Before 2006, Israel relied on fuel oil and coal to generate electricity. Natural gas was cheaper than the former and cleaner than the latter, and a deal with Egypt would normalize relations. “Both governments wanted to show that the peace is real,” says Yosef Maiman, chairman of the Merhav group and Ampal-American Israel Corporation, which partnering with institutional Israeli investors, owns 25 percent of the Egyptian company, East Mediterranean Gas (EMG), that sells Egyptian gas to Israel.

In 2000, Maiman set up EMG with Hussein Salem. According to a WikiLeaks cable from the U.S. embassy in Cairo, “political concerns in Egypt” delayed the signing of a gas deal. The Egyptian government sought to isolate itself from political repercussions by encouraging the formation of EMG, which brought together Maiman and Hussein Salem, who owned a majority share of the company.

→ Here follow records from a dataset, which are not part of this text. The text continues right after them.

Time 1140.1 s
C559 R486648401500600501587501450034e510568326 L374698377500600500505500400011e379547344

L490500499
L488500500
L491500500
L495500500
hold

Maiman tells me at his home in Herzliya, a few miles north of Tel Aviv, that Salem said that “he was about as good a friend as Mubarak had. But even then it was very compartmentalized. Salem could laugh with Mubarak about the old times they had together, but nothing about politics.”

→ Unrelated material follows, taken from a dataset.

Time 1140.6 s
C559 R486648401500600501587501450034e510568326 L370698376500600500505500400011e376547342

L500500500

The agreements were signed in 2005, but Egyptian gas didn’t reach Israel until 2008, two years after Israel started to tap its own fields. In May 2009, the Egyptian government amended the gas purchase agreement to double the price, while also applying a higher price retroactively to the gas that had already been supplied. Israel was now paying Egypt more than what Cairo was charging customers like Jordan (which relies on Egyptian gas for 80 percent of its electricity), and twice what it paid for its own gas.

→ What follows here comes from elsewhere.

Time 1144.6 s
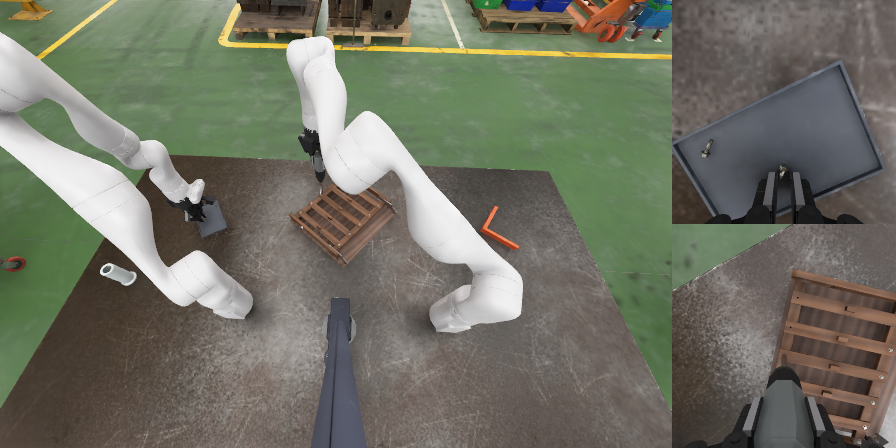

Far from getting a sweetheart deal from the Egyptian government, says Wurmser, Israel was being blackmailed. “The Israelis had to stomach an unfair situation because the consumer agreements with the Israeli customers were already signed.” As for the notion that Israel was paying Egypt much less than the going rate, Wurmser explains that there’s no such thing as an international market price on gas. “Gas infrastructure can only be built by market agreements. You don’t have free-floating Liquefied Natural Gas tankers. It’s run like a railroad system. There are specific calculations regarding how to service that particular train, which routes it will run, etc.”

Obviously, a precise understanding of market mechanisms will have no bearing on the case of Hussein Salem. The Egyptian street wants blood and the current rulers in the military will be only too happy to slake its thirst—if only to keep the mob from coming after them.

But if the gas agreement with Israel was on the level, then what is the basis for the charges of corruption against Salem? That he didn’t spread the wealth evenly among his fellow Egyptians? This is hardly an atmosphere conducive to business or investment. Rather, it suggests Egypt is perched, once again, on the precipice of an Arab socialist nightmare.

The country’s economy is bottoming out. Maiman notes that between the lack of tourism, a steep drop-off in workers’ remittances from neighboring Libya, the flight of capital and a lack of foreign direct investment, the country desperately needs money. Egypt is going begging to the Arab states, the IMF and World Bank, while it is sitting on natural gas that it refuses to profit from for political reasons. And if Egypt fails to meet its contractual obligations to Israel, it is difficult to see investors taking further risks in a political climate dominated by Islamists.

With the entire region now in upheaval after the Arab Spring, Maiman still thinks that Israel and Egypt “are two countries that could provide stability and create a tone for the region, by cementing their relationship.” Mubarak’s fall gave hope to many that Egypt, static for 30 years, might once again lead the Arab world. The sad reality is that the largest and still most influential of Arab states may drag the Middle East in the wrong direction.

Lee Smith is a senior editor at The Weekly Standard.